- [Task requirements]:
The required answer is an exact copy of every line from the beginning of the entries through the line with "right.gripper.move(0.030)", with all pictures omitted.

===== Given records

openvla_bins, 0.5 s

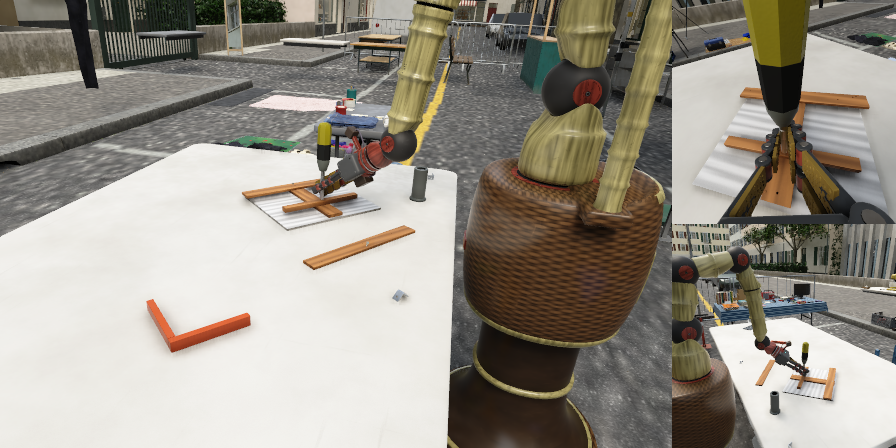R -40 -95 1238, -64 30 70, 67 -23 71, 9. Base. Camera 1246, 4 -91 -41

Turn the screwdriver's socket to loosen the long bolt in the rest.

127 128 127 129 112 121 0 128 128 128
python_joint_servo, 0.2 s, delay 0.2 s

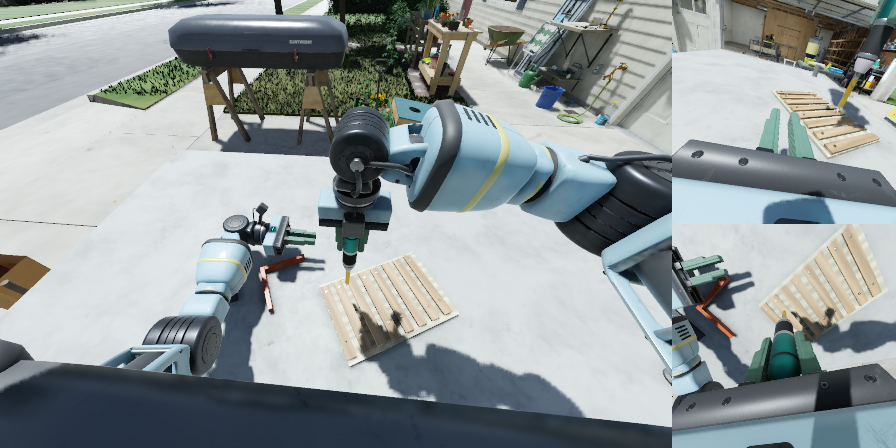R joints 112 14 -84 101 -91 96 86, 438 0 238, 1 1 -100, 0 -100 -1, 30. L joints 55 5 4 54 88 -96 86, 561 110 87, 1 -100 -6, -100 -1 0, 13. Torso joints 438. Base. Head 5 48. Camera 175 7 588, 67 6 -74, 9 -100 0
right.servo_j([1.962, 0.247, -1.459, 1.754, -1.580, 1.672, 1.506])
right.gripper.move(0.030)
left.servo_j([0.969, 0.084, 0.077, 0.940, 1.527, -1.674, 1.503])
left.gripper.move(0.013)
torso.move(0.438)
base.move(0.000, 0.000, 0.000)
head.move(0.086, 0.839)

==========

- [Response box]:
openvla_bins, 0.5 s

R -40 -95 1238, -64 30 70, 67 -23 71, 9. Base. Camera 1246, 4 -91 -41

Turn the screwdriver's socket to loosen the long bolt in the rest.

127 128 127 129 112 121 0 128 128 128
python_joint_servo, 0.2 s, delay 0.2 s

R joints 112 14 -84 101 -91 96 86, 438 0 238, 1 1 -100, 0 -100 -1, 30. L joints 55 5 4 54 88 -96 86, 561 110 87, 1 -100 -6, -100 -1 0, 13. Torso joints 438. Base. Head 5 48. Camera 175 7 588, 67 6 -74, 9 -100 0
right.servo_j([1.962, 0.247, -1.459, 1.754, -1.580, 1.672, 1.506])
right.gripper.move(0.030)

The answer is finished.